Chronic myeloid leukaemia (CML) is caused by a specific chromosomal abnormality: the Philadelphia chromosome, a reciprocal translocation between chromosomes 9 and 22 that creates the BCR-ABL fusion gene. The resulting BCR-ABL protein is a constitutively active tyrosine kinase that drives uncontrolled proliferation of white blood cells. By the late 1990s, interferon-alpha plus cytarabine was the standard treatment, but it was toxic, poorly tolerated, and only delayed disease progression. The only cure was an allogeneic bone marrow transplant, available to fewer than 30% of patients and carrying significant mortality risk.

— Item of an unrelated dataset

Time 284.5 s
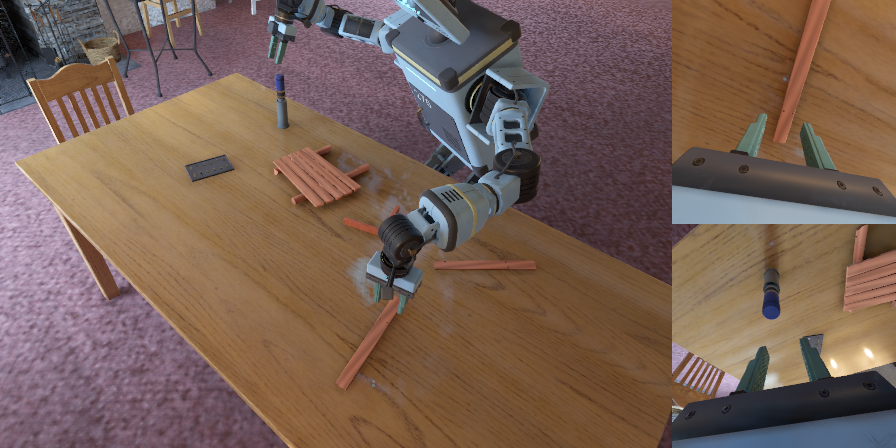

Brian Druker at Oregon Health & Science University championed the idea that a small molecule specifically blocking BCR-ABL kinase activity could selectively kill CML cells while sparing normal cells. The concept was considered radical at the time: most oncologists believed kinase inhibitors would be too toxic because kinases are involved in so many normal cellular processes. Druker collaborated with Nicholas Lydon at what was then Ciba-Geigy (later Novartis) to identify a selective inhibitor from their kinase library.

The Discovery

How It Happened

1960

The Philadelphia chromosome discovered

Peter Nowell and David Hungerford identify an abnormally small chromosome 22 in CML patients, the first chromosomal abnormality linked to a specific cancer.

1993

CGP 57148B identified at Ciba-Geigy

Medicinal chemist Jurg Zimmermann synthesises a 2-phenylaminopyrimidine compound (later named imatinib) that inhibits BCR-ABL with an IC50 of ~25 nM.

1996

Druker proves the concept in cell lines

Brian Druker demonstrates that CGP 57148B selectively kills BCR-ABL-positive cell lines while sparing normal haematopoietic cells, providing the crucial preclinical validation.

1998

Phase I trial: extraordinary responses

The first-in-human Phase I trial shows complete haematological responses in 53 of 54 chronic-phase CML patients at doses above 300 mg/day, with minimal serious side effects.

2001

Record-time FDA approval

The FDA approves imatinib for CML in just 2.5 months from submission, the fastest oncology approval at that time. The IRIS trial will later show 95% major cytogenetic response rates.

The Molecule

Up Close

Tap any region or group card to explore key structural features.

The Takeaway

Targeting the inactive kinase conformation for selectivity

Imatinib proved that rational targeting of a single oncogenic driver could transform an aggressive cancer into a chronic, manageable disease. Its key molecular trick was binding the inactive DFG-out conformation of ABL kinase, a conformational state that differs more between kinases than the active state does. This selectivity strategy has since guided the design of dozens of kinase inhibitors across oncology.